Since Jan, I strength train 4 times a week and spin twice a week and after 6 weeks of this routine, I have discovered a new found respect for my body and what it can do. Every week, I’m impressed by how my body can better it’s performance of last week. Whether it’s more reps, heavier weights, more resistance on the spin bike – each little thing makes me so proud!
The real hit actually came yesterday when I was in my spin class and I decided to up my effort (as in my previous class I felt like I was slacking a little) so I increased my resistance on the bike, so that by the end of the class I was just a tiny bit away from full resistance. The last 5 mins of the class were torture but inside I was screaming at myself that I would NOT turn the resistance down, kept my focus and kept pushing. When the class was finished, first I felt sick, but then I felt incredible. I got home, looked in the mirror and just thought to myself – yes, well done awesome body of mine – you did a great job. My perception of my body is changing and I’m starting to see a strong body that I can shape, mould and transform into something wonderful. It goes to show that so much of how we see ourselves isn’t about our eyes, it’s about our minds.
My advice would be to change your perspective and focus on all the amazing things your body can do and how it improves every week.
Sorry this post sort of turned into a personal brag but I hope it helped :flowerforyou:0 -
I feel that way sometimes too. The worst part is pictures and mirrors you're not expecting...like the ones at the mall mixed in with the clothes. I used to be thin, so i guess sometimes I forget I've gotten so big...I'll walk by a mirror and be like "who is that fat chick...she looks familiar?" and then i stop and look and it's me!! Eek! Pictures can get me too...I'll feel like I'm looking good, take a pic with friends...then I'm like "ohmygoodness I have so many chins!".
The best thing that helps with that is to admit that I'm heavy right now and I don't like it. I am, however, working very hard to change how I look. I try and focus on the little improvements as they come. Right now my face has started to look a bit thinner, and although I don't look any different without clothes my clothes are a bit roomier. Try and focus on the positive changes! You are doing a great thing working to be healthier and more fit!
We can do it!0 -
You are not alone. I think for many of us we have a poor self body image and it takes work to get that out of your head. Even after you lose the weight and get fit, it will take your brain a while to see what is really in the mirror. For some reason we still see the old us and not the new us.
For me, even though I do not like what I see in the mirror just yet. I know there is a good person, a smart women, a strong women inside. I keep telling myself that often several times a day. She will show up in that mirror at some point.
I have found that one of the best things I can do for myself is dress from head to toe even on weekends with my makeup on and walk with my head held high. Be proud of the person I am inside while I work on the other.

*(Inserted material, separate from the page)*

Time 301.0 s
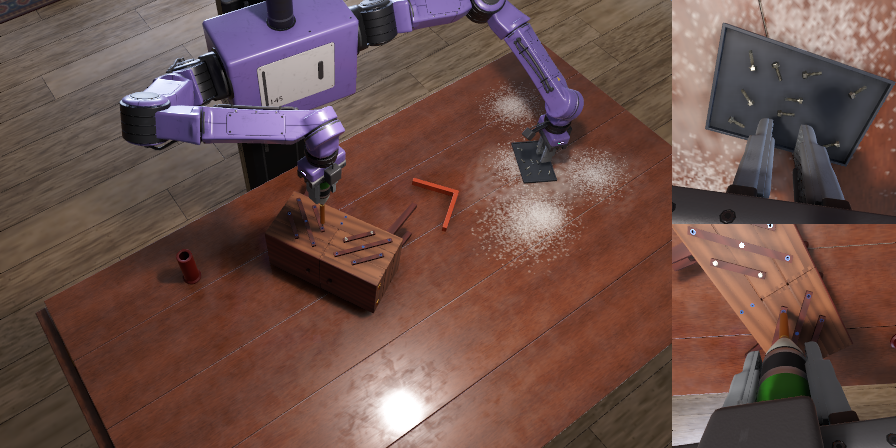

Do not give up on yourself. You are worth the effort and one day the reflection in the mirror will be the person you always knew you were0 -
Oh very much yes.
Hubby and I went to a small gig just before Christmas, we decided to stay overnight in a hotel so we could both have a drink. The hotel bathroom had a huge mirror positioned so cruelly so when you got into and out of the shower I saw the me I had been hiding from for so long... I broke down in tears, I thought of all the hard work I had been doing for the past 2 years and was still confronted with this mass of wobbly, lumpy fat and skin.
Even sometimes at the gym I catch sight of myself in the windows reflection... and I hate it.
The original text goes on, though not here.